只有短短的四行,却带来了一个壮丽的意境,使人产生许多联想和向往。

这些小诗的风格与《又是一个起点》时期又有所变化,不是那样气势恢宏、锋芒逼人的。它们是用平易的方式、朴质的语言,表达了一种明净、乐观的感情。——这些小诗和他前几年写的一些诗,后来都收入他的第三本诗集《集合》中。

武汉解放了,他长久渴望、追求的日子终于到来了。他理应发出更壮丽的歌声的,但是,那几年,他写得并不多,用他自己的话说,只是“有时勉强挤出几首”。后来,他曾将这些诗编入他的第四本诗集《从一九四九年算起》。他的妻子罗惠说:

“这是一个失败的记录。”他自己说:“没有一首是自己满意的。”说得也过重了一点,不过,那些诗的确大部没有达到过去的水平。

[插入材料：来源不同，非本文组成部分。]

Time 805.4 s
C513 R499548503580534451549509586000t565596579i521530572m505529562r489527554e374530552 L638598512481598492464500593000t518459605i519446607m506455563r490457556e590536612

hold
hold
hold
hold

一九五三年,他调到北京工作,遇到了牛汉。绿原说:“在他的天真信念的鼓动下,两人约定摆脱一切习惯上和陈规上的束缚,试写一些新式的直抒心臆的抒情诗,来歌颂我们盼了几十年的新生活。记得两人埋头写了不少,但有机会发表出来的却不多。”记得绿原写的《雪》等三首短诗发表在《人民文学》上时,是引起了许多读者的喜爱和注意的。但就收在《人之诗》中的那一时期的诗来看,虽然水平不一,但总的说来,也没有达到过去的水平。

是不是诗人的才华凋落了呢?

不。

这里有一些复杂的客观原因。罗惠在《我写绿原》一文中,绿原在《人之诗》的序言中,都大致提了一下。我无法在这里详加说明,就还是借用他们的话吧。罗惠提到了绿原因为和胡风的关系“所引起的一些遭遇”。绿原则指出当时“诗人们的主观世界的改造固然是一个迫切的问题;同时,对于诗本身,还出现了一些不应有而竟有、亟待克服而无从着手的分歧意见(例如在形式问题上);加上长期以来对于新诗存在着先天性的反感、偏见以至奚落;更严重的是,艺术见解的分歧一搞不好,就被视作政治立场的分歧。”在当时,绿原就多次对我说过他写诗的苦恼和苦闷的心情。他不会屈服于那些对诗的偏见和误解,但在那种情势下,不能不感受到那无形有形的压力。而且,他也意识到自己的思想感情还不能说是完全无产阶级化的,唯恐在诗中流露出“小资产阶级的东西”。这样,他就往往诗兴索然,有时硬逼着自己写一点,写时也不敢放手。在这样状态和心情下,怎么可能写出很好的诗呢?车尔尼雪夫斯基说得好,“自主是艺术的最高法则。”他又说:“谁有权利要求诗人强制自己的才能呢?我们只能要求他努力提高作为一个人的他自己。